« Pour défendre nos droits reproductifs et contre le monopole des labos sur notre système de santé », le collectif IVG révoltée et l’Observatoire pour la transparence dans les politiques du médicament (OTMeds) appellent à un rassemblement ce mercredi 14 juin à Paris, à 18 heures, place Vauban.
Les deux organisations protestent contre l’inaction du gouvernement face à la pénurie en cours de pilules abortives, alors que trois quarts des IVG sont réalisées par ce moyen en France. « Depuis des mois, nous alertons sur des pénuries de pilules abortives, rappelle L’OTMeds. La concentration de la production pharmaceutique fragilise la chaîne d’approvisionnement. Ces pénuries sont une menace pour le droit effectif à l’avortement et doivent faire l’objet d’une réponse urgente et adéquate. »
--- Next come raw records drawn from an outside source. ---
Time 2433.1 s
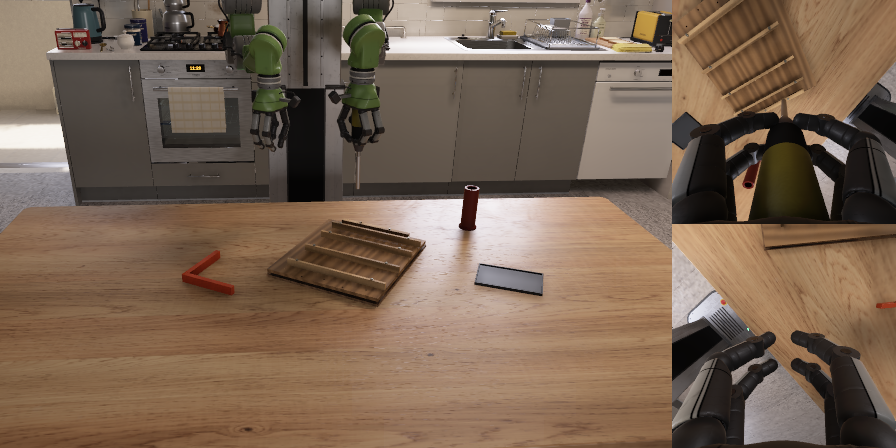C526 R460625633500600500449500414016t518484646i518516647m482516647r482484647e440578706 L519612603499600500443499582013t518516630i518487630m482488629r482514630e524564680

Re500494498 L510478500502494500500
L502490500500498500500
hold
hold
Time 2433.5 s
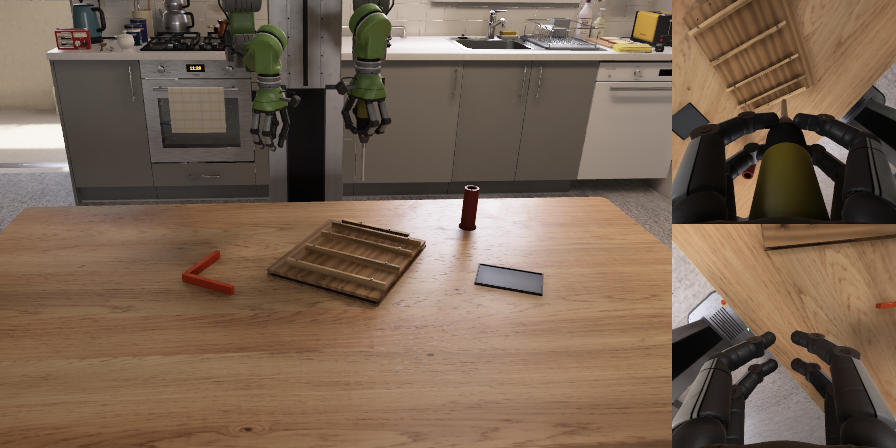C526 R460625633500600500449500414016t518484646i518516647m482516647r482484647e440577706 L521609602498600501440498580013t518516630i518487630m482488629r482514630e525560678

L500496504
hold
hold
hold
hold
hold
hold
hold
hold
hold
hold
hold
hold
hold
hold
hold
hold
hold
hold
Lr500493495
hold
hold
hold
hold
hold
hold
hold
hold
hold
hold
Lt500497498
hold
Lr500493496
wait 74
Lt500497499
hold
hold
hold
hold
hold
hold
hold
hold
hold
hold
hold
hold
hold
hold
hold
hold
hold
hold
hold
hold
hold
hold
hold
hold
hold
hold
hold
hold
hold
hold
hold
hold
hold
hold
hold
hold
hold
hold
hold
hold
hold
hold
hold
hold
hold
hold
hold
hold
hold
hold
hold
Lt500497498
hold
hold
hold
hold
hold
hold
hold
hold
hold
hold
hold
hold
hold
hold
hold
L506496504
Depuis janvier 2023, le misoprostol, principe actif utilisé dans les IVG médicamenteuses, est signalé comme « en tension d’approvisionnement ». L’Observatoire de la transparence dans les politiques du médicament avait déjà alerté en avril sur une pénurie en cours dans le Nord et en Île-de-France (lire cet article de Mediapart).
Une entrave au droit à l’avortement
Mais les problèmes datent déjà de 2020. Le Haut Conseil à l’égalité hommes-femmes alertait déjà il y a trois ans sur les problèmes de disponibilités de plusieurs contraceptifs et des deux médicaments utilisés pour des avortements médicamenteux, dont le misoprostol.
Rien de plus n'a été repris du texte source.